Tradizionale la mostra tematica durante la Mostra Scambio di auto, moto, cicli e ricambi d’epoca, che per l’edizione invernale ha avuto come protagonisti i Cinquantini.
Dal 14 al 16 febbraio 2025, Il tappeto rosso della 88° Mostra Scambio di Novegro, è stato quindi dedicato a i ciclomotori costruiti negli anni Sessanta e Settanta. 
Quei motorini, come venivano chiamati in quegli anni del secolo scorso, che hanno avuto il pregio di mettere in sella una infinità di quattordicenni e che spesso rappresentavano anche il mezzo di trasporto obbligato, oltre che preferito.
Un ventennio esposto in un percorso emozionale attraverso nomi e marchi legati indissolubilmente all’industrializzazione nazionale e, nella fattispecie, alla motorizzazione su due ruote.
Una testimonianza della valenza e della forza anche di piccoli costruttori italiani, ormai scomparsi, ancora vivi nei ricordi di molti visitatori.
Accanto a marchi che hanno fatto la storia del motociclismo italiano, Piaggio sicuramente il più famoso con il Ciao, e poi Vespa, ma anche e ancora Gilera, Garelli, Fantic Motor, Moto Morini, Malaguti, Peugeot, Mondial, Motom ecc.
Pezzi di storia persa negli anni con i piccoli modelli sportivi e non di Guazzoni, Aspes, Testi, Malanca, SWM, etc.
Inevitabile sentire mormorare tra gli astanti “Questo l’ho avuto”, “E’ stata la mia prima moto”, ma anche un nostalgico “Quanto l’ho sognata a quei tempi”.
Già perché il cinquantino, Motorino per tutti, è stato un fenomeno di costume nato dalla necessità di spostamento che, soprattutto nel dopoguerra ha assunto un valore primario ma che si scontrava con la altrettanto necessaria economicità sia nel prezzo di acquisto che di manutenzione.
Molte industrie quindi, terminata la necessità della produzione militare, si sono convertite a quella dei mezzi di trasporto anche verso la motorizzazione delle diffuse biciclette.
Si parte quindi dal motore ausiliario, chiamato anche micromotore, da montare su una comune bicicletta capace di trasmettere il moto alla ruota mediante un rullo di aderenza per attrito.
L’evoluzione rapida, tipica di quegli anni, porta velocemente al ciclomotore come lo conosciamo tecnicamente con trasmissione, a catena o cinghia, e anche con cambio di velocità. 

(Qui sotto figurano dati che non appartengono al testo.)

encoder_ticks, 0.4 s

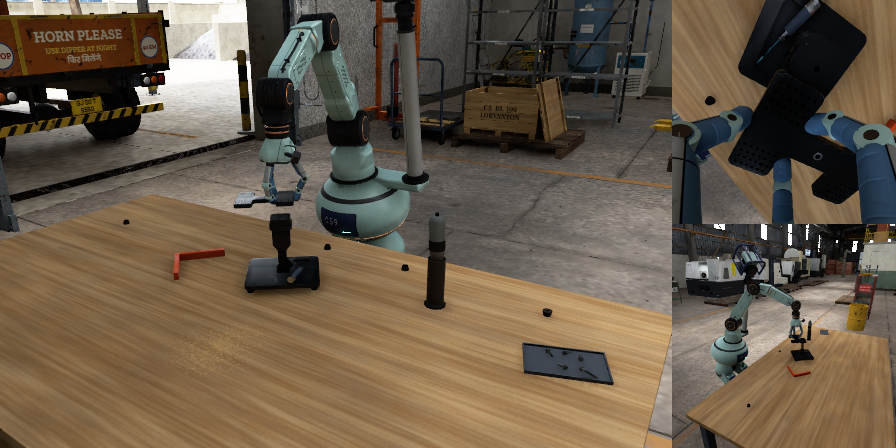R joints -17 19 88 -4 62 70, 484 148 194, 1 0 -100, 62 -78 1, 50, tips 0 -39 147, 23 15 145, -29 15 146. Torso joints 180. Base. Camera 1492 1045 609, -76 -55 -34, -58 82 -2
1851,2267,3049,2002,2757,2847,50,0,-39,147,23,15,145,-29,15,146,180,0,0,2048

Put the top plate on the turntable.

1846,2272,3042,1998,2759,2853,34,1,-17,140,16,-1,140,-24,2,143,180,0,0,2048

Gli anni Sessanta portano un aumento del benessere che coinvolge anche i ciclomotori rendendoli più accattivanti e ricchi di accessori. Un ulteriore salto avanti avviene quando prendono sempre più le sembianze di piccole motoleggere, con un aspetto così accattivante da diventare un cult per i quattordicenni dell’epoca.
La mancanza di obbligo di patente, di assicurazione e casco (bastava pagare il “Bollo”, avere quattordici anni e salire in sella, hanno contribuito al successo dei “Motorini” che, soprattutto negli anni Settanta, ha fatto il salto di qualità e si è prepotentemente imposto sul mercato. 
Migliorano anche le ciclistiche e le prestazioni di queste piccole moto che seppur mortificate dai limiti di legge che prevedono una potenza massima di 1,5 CV e velocità di 40 km/h rendono accattivanti e ambite queste piccole due ruote.
Uno sviluppo a cui seguirà l’evento dei primi scooter e che unito alle nuove leggi del codice della strada (Obbligo del casco, assicurazione e revisione), senza il dimenticare un minor interesse da parte dei giovani ha decretato una importante riduzione percentuale del parco circolante.
Eppure ancora vediamo circolare quei “Motorini” guidati da nostalgici dai capelli d’argento o da giovani che apprezzano il gusto di un fantastico passato.
La mostra “I Cinquantini… Due ruote in libertà” non ha fatto che riportare alla memoria e magari risvegliare la passione in molti.